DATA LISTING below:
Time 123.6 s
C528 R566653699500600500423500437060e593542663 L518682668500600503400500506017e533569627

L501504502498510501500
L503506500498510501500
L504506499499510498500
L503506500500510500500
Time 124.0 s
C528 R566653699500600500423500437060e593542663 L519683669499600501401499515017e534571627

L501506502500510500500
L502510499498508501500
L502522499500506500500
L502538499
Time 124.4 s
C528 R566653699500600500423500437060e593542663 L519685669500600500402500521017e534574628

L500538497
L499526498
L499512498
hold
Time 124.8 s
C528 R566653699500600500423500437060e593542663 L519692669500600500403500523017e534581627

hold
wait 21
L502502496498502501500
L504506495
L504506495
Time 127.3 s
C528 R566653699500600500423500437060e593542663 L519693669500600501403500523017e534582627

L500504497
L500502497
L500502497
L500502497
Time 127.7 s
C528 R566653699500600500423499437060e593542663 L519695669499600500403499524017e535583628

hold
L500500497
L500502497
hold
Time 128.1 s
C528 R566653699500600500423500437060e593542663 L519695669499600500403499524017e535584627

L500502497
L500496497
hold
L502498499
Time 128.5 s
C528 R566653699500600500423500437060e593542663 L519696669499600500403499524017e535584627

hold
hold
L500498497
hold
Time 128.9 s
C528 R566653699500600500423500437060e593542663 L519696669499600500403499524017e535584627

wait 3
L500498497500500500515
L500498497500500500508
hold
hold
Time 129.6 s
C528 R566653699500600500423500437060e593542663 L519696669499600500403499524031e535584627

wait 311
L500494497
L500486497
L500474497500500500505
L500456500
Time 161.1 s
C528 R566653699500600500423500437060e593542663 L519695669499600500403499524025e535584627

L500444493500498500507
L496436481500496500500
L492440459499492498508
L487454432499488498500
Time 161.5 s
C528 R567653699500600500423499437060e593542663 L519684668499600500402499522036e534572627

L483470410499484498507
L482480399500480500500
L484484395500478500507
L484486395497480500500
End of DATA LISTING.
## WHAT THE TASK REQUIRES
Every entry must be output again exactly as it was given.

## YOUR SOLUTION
Time 123.6 s
C528 R566653699500600500423500437060e593542663 L518682668500600503400500506017e533569627

L501504502498510501500
L503506500498510501500
L504506499499510498500
L503506500500510500500
Time 124.0 s
C528 R566653699500600500423500437060e593542663 L519683669499600501401499515017e534571627

L501506502500510500500
L502510499498508501500
L502522499500506500500
L502538499
Time 124.4 s
C528 R566653699500600500423500437060e593542663 L519685669500600500402500521017e534574628

L500538497
L499526498
L499512498
hold
Time 124.8 s
C528 R566653699500600500423500437060e593542663 L519692669500600500403500523017e534581627

hold
wait 21
L502502496498502501500
L504506495
L504506495
Time 127.3 s
C528 R566653699500600500423500437060e593542663 L519693669500600501403500523017e534582627

L500504497
L500502497
L500502497
L500502497
Time 127.7 s
C528 R566653699500600500423499437060e593542663 L519695669499600500403499524017e535583628

hold
L500500497
L500502497
hold
Time 128.1 s
C528 R566653699500600500423500437060e593542663 L519695669499600500403499524017e535584627

L500502497
L500496497
hold
L502498499
Time 128.5 s
C528 R566653699500600500423500437060e593542663 L519696669499600500403499524017e535584627

hold
hold
L500498497
hold
Time 128.9 s
C528 R566653699500600500423500437060e593542663 L519696669499600500403499524017e535584627

wait 3
L500498497500500500515
L500498497500500500508
hold
hold
Time 129.6 s
C528 R566653699500600500423500437060e593542663 L519696669499600500403499524031e535584627

wait 311
L500494497
L500486497
L500474497500500500505
L500456500
Time 161.1 s
C528 R566653699500600500423500437060e593542663 L519695669499600500403499524025e535584627

L500444493500498500507
L496436481500496500500
L492440459499492498508
L487454432499488498500
Time 161.5 s
C528 R567653699500600500423499437060e593542663 L519684668499600500402499522036e534572627

L483470410499484498507
L482480399500480500500
L484484395500478500507
L484486395497480500500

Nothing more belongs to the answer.